Targeting thesacred cows
RODNEY Gibson is a Queensland-based financial planner and practising tax agent, and he’s on the hunt. Gibson is out to kill a few sacred cows at this month’s Queensland state Financial Planning Association (FPA) conference.
According to Gibson, the industry has been progressively pushed into doing business with the constant threat of legal action against it, criticism from the Australian Securities and Investments Commission (ASIC) and FPA intervention often looming overhead. This, he says, has taken over from the real job of the financial planner — providing a service to people needing professional help.
“Some years ago, I placed an investment with a fund manager. At the time, I had no tax file number for the client, so I sent it in a few days later by fax. I then got a phone call saying the fund manager couldn’t accept the client’s tax file number from the adviser. They said it was part of the tax law but when I asked what section, they couldn’t tell me. So I went off and found the section in the tax law that says an adviser can give a client’s tax file number to a fund manager, photocopied that and sent it to the general manager,” Gibson says.
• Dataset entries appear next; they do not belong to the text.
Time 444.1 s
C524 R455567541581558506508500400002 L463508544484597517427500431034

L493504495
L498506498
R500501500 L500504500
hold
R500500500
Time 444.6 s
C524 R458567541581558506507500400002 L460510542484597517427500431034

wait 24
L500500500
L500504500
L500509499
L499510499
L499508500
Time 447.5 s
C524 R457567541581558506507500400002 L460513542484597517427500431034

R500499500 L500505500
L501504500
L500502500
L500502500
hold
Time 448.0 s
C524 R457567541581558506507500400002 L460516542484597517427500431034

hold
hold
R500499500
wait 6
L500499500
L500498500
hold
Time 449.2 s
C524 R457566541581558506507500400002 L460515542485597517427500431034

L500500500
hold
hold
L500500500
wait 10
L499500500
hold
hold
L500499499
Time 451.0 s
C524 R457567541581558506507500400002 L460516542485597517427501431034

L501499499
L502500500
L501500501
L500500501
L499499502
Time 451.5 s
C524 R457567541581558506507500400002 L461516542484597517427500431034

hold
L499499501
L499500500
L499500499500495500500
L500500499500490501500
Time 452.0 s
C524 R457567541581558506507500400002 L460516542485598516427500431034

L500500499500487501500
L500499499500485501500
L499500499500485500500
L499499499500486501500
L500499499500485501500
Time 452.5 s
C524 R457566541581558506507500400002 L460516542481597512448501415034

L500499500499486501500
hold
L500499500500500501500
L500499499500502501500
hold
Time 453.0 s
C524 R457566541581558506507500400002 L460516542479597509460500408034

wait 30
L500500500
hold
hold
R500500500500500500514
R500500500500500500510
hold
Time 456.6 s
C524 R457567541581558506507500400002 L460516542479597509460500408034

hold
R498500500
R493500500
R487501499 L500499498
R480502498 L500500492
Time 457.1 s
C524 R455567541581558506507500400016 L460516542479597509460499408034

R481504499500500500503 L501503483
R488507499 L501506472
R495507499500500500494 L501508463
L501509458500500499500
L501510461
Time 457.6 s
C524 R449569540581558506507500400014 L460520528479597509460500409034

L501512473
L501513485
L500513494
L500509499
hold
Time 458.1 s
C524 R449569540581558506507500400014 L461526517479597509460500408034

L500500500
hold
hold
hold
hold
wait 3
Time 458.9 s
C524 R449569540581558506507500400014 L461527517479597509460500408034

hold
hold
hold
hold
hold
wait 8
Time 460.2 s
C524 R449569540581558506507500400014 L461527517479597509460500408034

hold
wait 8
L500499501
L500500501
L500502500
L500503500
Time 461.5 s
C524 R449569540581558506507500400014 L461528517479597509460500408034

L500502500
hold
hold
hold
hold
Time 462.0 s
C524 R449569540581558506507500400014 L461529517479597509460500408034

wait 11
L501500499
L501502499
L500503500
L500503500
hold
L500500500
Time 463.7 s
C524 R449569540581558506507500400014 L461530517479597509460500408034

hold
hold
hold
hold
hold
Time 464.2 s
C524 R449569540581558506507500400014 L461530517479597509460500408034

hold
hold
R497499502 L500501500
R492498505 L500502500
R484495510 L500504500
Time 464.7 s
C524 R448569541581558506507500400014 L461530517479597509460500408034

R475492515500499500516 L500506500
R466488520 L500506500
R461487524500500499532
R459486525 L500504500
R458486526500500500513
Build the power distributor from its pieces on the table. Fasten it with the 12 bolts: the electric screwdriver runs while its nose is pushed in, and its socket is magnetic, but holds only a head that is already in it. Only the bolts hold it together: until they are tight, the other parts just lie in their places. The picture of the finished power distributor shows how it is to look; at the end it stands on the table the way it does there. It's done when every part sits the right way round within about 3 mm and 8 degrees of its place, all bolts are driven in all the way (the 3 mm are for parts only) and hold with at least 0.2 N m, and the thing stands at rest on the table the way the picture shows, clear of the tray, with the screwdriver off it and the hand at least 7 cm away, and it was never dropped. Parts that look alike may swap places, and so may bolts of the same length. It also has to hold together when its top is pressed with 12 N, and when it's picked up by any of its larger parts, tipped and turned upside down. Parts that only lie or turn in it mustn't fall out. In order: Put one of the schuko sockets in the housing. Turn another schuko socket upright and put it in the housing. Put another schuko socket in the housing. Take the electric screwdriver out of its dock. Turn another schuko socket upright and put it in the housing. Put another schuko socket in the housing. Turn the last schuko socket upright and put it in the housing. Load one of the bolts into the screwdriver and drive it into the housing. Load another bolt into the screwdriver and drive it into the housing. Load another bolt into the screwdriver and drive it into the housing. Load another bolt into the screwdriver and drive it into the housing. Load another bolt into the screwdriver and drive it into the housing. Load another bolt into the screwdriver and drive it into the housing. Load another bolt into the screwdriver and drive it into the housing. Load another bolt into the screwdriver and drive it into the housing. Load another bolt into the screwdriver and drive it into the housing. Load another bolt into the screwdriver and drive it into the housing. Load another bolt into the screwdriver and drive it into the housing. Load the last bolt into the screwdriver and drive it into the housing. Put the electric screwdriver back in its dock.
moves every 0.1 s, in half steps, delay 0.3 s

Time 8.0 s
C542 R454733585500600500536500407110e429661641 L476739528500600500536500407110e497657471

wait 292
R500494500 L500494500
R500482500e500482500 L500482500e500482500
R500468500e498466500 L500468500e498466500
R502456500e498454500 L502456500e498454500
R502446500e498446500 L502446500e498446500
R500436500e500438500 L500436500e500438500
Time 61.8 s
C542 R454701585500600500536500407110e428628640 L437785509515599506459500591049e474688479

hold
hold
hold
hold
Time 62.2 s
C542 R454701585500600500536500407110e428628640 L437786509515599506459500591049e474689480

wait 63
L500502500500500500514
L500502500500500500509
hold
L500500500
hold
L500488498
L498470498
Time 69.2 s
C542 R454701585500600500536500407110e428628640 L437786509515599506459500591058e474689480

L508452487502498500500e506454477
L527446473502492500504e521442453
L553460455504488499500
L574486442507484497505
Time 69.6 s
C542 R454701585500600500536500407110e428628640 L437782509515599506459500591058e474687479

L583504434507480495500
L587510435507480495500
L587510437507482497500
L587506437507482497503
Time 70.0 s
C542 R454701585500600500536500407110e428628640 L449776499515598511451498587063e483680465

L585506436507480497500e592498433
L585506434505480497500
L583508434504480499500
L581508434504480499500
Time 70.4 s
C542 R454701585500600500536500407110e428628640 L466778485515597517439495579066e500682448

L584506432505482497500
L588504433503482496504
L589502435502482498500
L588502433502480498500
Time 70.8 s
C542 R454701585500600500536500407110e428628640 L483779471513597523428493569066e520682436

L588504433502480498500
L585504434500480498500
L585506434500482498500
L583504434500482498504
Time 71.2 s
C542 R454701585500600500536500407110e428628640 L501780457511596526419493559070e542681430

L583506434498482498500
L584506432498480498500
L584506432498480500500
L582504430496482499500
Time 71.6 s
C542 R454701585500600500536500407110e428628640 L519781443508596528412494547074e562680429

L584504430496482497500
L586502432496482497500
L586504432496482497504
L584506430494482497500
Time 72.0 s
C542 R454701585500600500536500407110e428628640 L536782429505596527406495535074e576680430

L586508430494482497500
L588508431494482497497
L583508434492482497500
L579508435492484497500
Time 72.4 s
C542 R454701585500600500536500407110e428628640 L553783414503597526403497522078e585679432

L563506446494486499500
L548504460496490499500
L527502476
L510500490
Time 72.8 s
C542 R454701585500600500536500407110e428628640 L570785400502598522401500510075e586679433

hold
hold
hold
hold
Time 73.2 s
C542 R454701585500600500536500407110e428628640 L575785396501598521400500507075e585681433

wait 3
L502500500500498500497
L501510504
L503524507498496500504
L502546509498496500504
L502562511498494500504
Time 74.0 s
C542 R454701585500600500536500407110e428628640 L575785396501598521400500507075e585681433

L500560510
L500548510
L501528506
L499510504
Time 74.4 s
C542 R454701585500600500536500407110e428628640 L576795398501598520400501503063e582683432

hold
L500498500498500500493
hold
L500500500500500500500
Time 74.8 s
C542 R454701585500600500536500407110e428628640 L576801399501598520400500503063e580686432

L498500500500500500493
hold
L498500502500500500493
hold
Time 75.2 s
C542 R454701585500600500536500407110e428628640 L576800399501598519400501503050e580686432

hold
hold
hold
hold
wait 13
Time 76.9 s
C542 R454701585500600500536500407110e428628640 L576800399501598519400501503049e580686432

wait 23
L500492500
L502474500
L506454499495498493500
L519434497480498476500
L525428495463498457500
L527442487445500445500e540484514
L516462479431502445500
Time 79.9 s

“Two years later the same thing happened, another fund manager said they couldn’t take a tax file number from an adviser, but this time they said it was their policy.”
Gibson says it is this kind of activity, and people hiding behind laws, which causes inconvenience, frustration and difficulty for advisers.
“People in government and regulatory agencies are taking their own view of the way business should be conducted,” he says.
Gibson’s presentation will attack licensing, research, privacy, risk profiling and fee disclosure.
“Risk profiling is a con job, a commercial enterprise that has no substance in reality. How can you evaluate the risk-taking capacity of someone who doesn’t really know what’s going on,” he says.
Gibson will deliver his presentation alongside the FPA’s legal counsel, June Smith, for the audience to hear both sides of the ‘sacred cow’ debate.